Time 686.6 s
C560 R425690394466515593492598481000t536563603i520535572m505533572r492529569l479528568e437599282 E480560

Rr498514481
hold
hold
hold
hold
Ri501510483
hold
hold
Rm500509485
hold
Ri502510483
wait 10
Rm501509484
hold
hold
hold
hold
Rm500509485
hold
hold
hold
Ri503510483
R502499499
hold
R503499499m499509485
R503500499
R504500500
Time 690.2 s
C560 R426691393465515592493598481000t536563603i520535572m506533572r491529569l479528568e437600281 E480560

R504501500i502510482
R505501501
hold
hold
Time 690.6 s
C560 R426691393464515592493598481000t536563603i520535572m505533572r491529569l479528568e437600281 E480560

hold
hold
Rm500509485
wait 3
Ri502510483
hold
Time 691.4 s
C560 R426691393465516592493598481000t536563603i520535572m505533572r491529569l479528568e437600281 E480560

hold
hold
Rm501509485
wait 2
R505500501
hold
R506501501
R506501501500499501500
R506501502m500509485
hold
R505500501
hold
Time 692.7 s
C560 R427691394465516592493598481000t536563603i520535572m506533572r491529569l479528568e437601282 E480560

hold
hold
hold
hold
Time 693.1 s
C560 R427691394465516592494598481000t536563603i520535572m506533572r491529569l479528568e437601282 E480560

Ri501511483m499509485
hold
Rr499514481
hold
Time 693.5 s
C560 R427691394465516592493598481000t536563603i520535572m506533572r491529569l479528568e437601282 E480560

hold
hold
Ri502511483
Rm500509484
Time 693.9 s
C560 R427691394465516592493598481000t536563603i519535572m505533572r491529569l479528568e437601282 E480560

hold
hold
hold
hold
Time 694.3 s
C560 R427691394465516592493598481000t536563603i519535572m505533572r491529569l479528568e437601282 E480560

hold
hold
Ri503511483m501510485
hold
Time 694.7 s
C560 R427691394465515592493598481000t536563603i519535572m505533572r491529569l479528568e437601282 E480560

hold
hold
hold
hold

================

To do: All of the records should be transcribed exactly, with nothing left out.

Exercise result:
Time 686.6 s
C560 R425690394466515593492598481000t536563603i520535572m505533572r492529569l479528568e437599282 E480560

Rr498514481
hold
hold
hold
hold
Ri501510483
hold
hold
Rm500509485
hold
Ri502510483
wait 10
Rm501509484
hold
hold
hold
hold
Rm500509485
hold
hold
hold
Ri503510483
R502499499
hold
R503499499m499509485
R503500499
R504500500
Time 690.2 s
C560 R426691393465515592493598481000t536563603i520535572m506533572r491529569l479528568e437600281 E480560

R504501500i502510482
R505501501
hold
hold
Time 690.6 s
C560 R426691393464515592493598481000t536563603i520535572m505533572r491529569l479528568e437600281 E480560

hold
hold
Rm500509485
wait 3
Ri502510483
hold
Time 691.4 s
C560 R426691393465516592493598481000t536563603i520535572m505533572r491529569l479528568e437600281 E480560

hold
hold
Rm501509485
wait 2
R505500501
hold
R506501501
R506501501500499501500
R506501502m500509485
hold
R505500501
hold
Time 692.7 s
C560 R427691394465516592493598481000t536563603i520535572m506533572r491529569l479528568e437601282 E480560

hold
hold
hold
hold
Time 693.1 s
C560 R427691394465516592494598481000t536563603i520535572m506533572r491529569l479528568e437601282 E480560

Ri501511483m499509485
hold
Rr499514481
hold
Time 693.5 s
C560 R427691394465516592493598481000t536563603i520535572m506533572r491529569l479528568e437601282 E480560

hold
hold
Ri502511483
Rm500509484
Time 693.9 s
C560 R427691394465516592493598481000t536563603i519535572m505533572r491529569l479528568e437601282 E480560

hold
hold
hold
hold
Time 694.3 s
C560 R427691394465516592493598481000t536563603i519535572m505533572r491529569l479528568e437601282 E480560

hold
hold
Ri503511483m501510485
hold
Time 694.7 s
C560 R427691394465515592493598481000t536563603i519535572m505533572r491529569l479528568e437601282 E480560

hold
hold
hold
hold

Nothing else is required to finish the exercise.